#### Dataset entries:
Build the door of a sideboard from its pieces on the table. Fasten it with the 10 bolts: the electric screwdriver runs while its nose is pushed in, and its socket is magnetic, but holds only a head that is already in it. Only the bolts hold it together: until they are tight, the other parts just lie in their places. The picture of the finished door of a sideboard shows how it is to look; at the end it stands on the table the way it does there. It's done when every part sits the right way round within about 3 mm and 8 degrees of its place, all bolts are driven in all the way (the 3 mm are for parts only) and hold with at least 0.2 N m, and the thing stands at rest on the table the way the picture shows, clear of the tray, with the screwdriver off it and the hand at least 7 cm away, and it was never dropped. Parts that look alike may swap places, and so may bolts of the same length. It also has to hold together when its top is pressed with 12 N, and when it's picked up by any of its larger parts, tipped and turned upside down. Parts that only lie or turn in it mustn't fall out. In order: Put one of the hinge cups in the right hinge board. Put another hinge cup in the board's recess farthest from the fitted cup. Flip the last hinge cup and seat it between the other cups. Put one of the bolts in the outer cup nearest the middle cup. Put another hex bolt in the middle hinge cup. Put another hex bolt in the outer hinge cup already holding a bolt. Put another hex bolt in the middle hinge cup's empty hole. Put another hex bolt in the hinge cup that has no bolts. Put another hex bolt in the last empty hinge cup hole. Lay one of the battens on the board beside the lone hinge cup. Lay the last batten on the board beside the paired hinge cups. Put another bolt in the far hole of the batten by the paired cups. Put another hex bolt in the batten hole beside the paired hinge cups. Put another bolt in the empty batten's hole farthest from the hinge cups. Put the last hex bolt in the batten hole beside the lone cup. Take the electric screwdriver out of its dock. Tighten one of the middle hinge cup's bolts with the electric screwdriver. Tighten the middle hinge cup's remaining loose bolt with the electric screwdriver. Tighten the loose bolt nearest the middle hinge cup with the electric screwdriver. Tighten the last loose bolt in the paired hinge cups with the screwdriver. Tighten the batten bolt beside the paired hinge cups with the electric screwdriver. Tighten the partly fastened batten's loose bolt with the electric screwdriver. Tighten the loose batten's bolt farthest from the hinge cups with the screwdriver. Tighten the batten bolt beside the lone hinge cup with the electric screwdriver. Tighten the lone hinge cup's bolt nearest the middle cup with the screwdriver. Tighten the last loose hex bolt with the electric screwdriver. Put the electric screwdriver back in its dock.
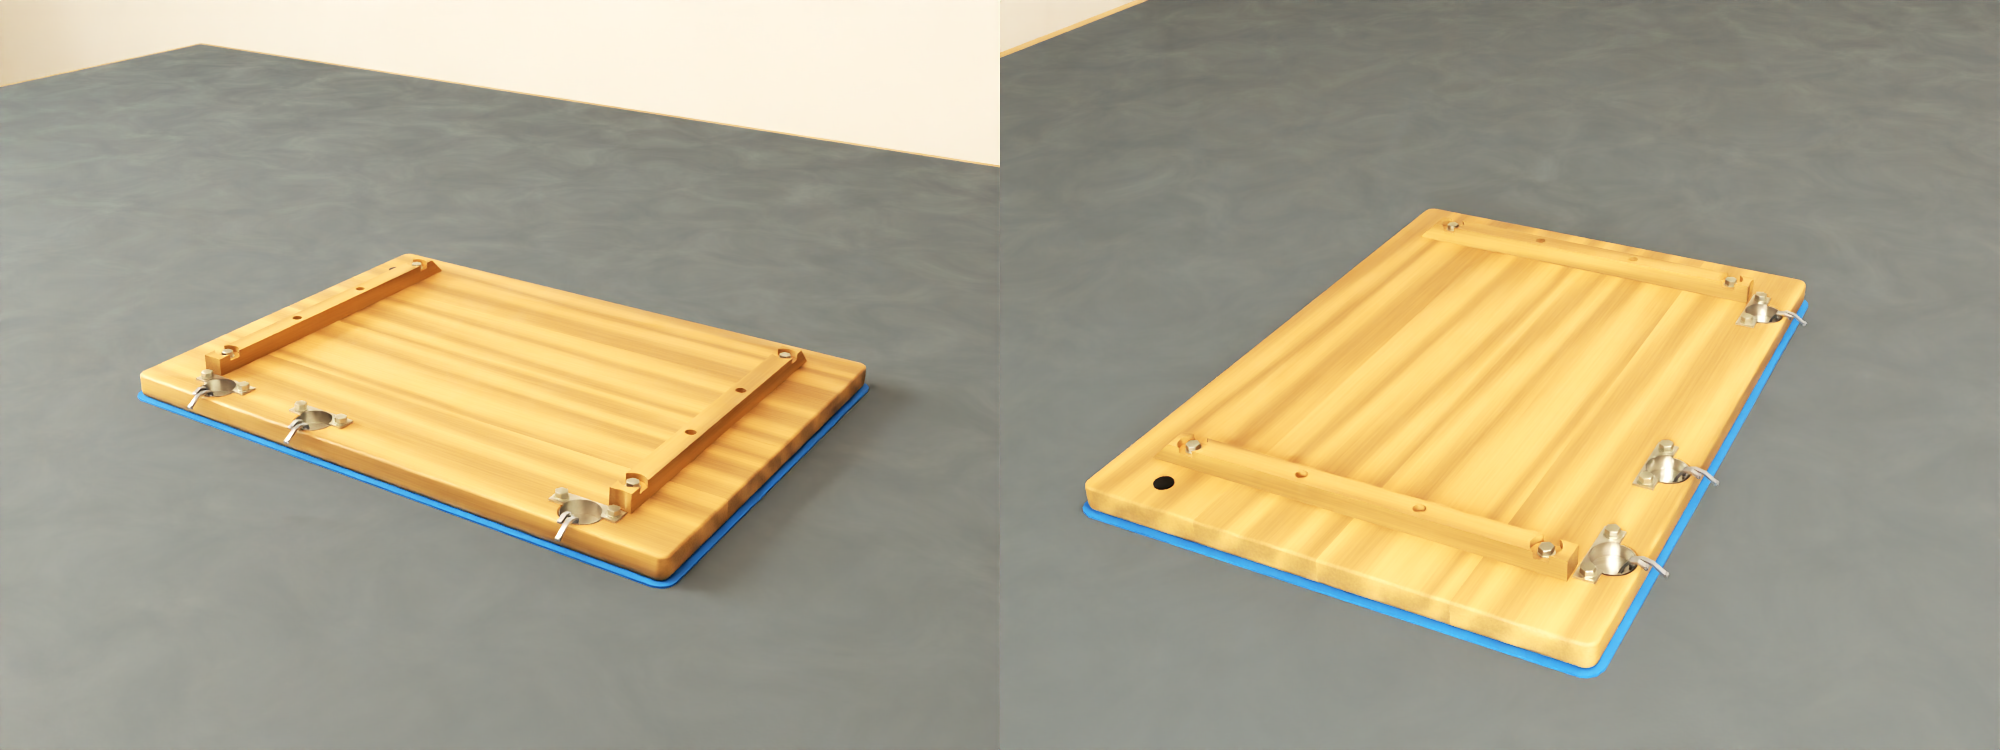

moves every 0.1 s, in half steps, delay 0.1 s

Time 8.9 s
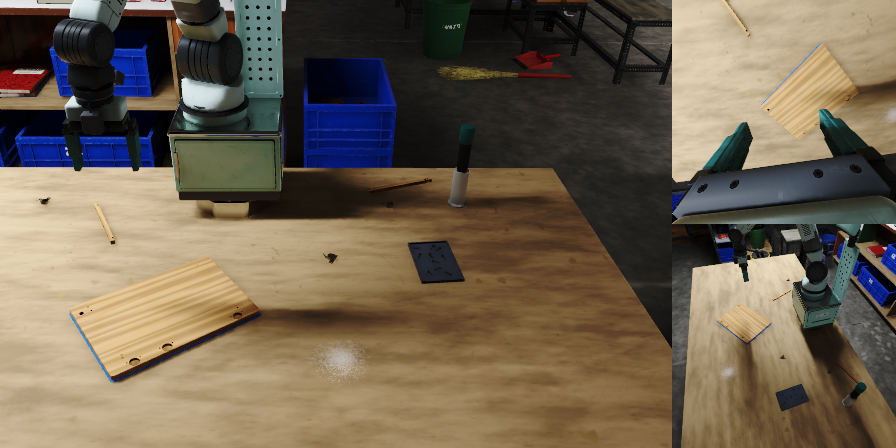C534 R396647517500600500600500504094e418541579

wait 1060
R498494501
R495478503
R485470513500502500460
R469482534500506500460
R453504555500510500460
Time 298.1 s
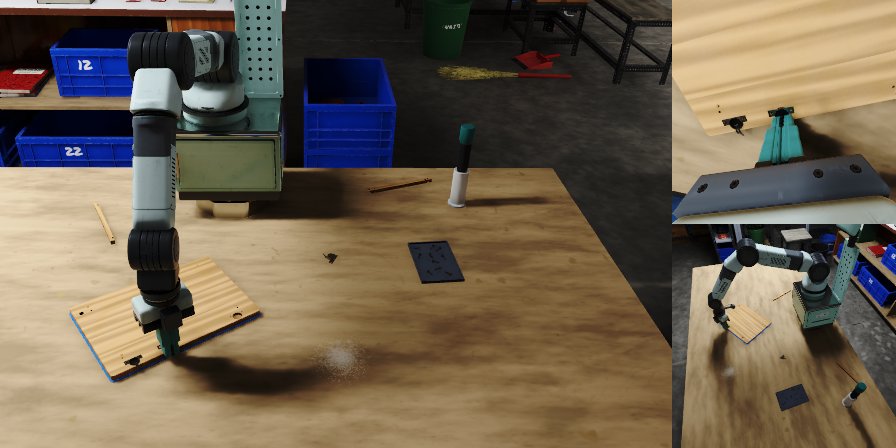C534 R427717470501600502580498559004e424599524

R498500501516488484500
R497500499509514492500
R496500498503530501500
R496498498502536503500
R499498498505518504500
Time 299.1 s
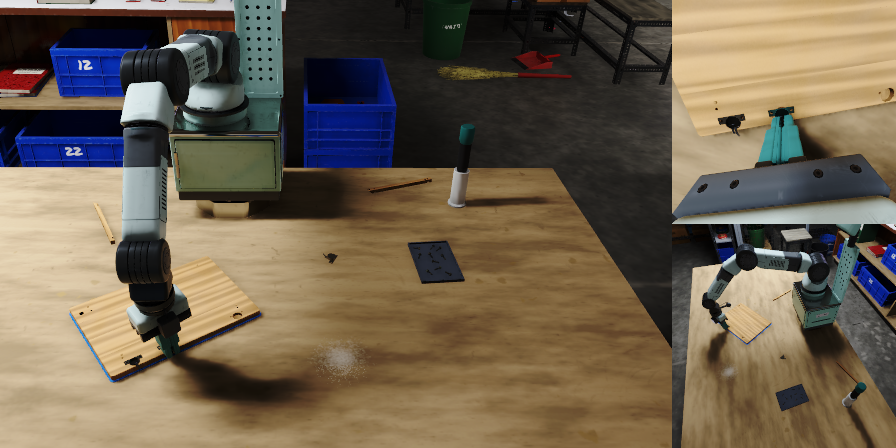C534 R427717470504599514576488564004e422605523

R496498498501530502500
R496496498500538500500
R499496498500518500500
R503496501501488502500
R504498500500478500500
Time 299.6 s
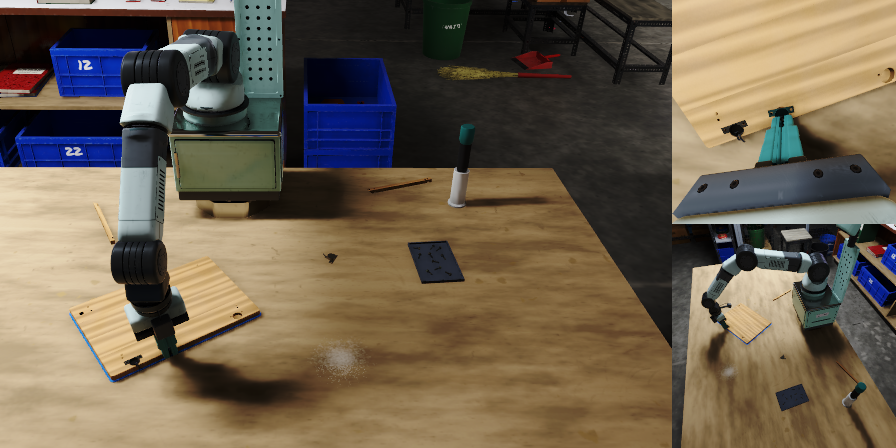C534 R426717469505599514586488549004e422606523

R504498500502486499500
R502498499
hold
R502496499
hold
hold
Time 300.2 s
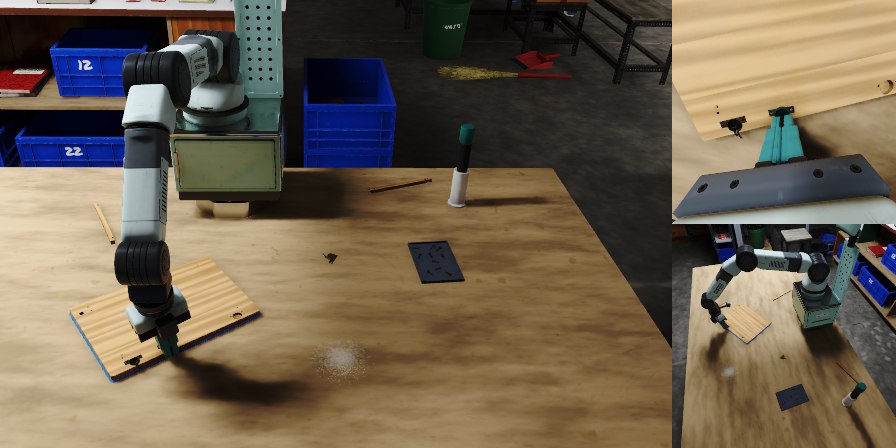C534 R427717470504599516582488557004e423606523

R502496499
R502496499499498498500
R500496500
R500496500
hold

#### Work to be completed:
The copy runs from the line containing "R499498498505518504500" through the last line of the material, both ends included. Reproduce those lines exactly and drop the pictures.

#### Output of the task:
R499498498505518504500
Time 299.1 s
C534 R427717470504599514576488564004e422605523

R496498498501530502500
R496496498500538500500
R499496498500518500500
R503496501501488502500
R504498500500478500500
Time 299.6 s
C534 R426717469505599514586488549004e422606523

R504498500502486499500
R502498499
hold
R502496499
hold
hold
Time 300.2 s
C534 R427717470504599516582488557004e423606523

R502496499
R502496499499498498500
R500496500
R500496500
hold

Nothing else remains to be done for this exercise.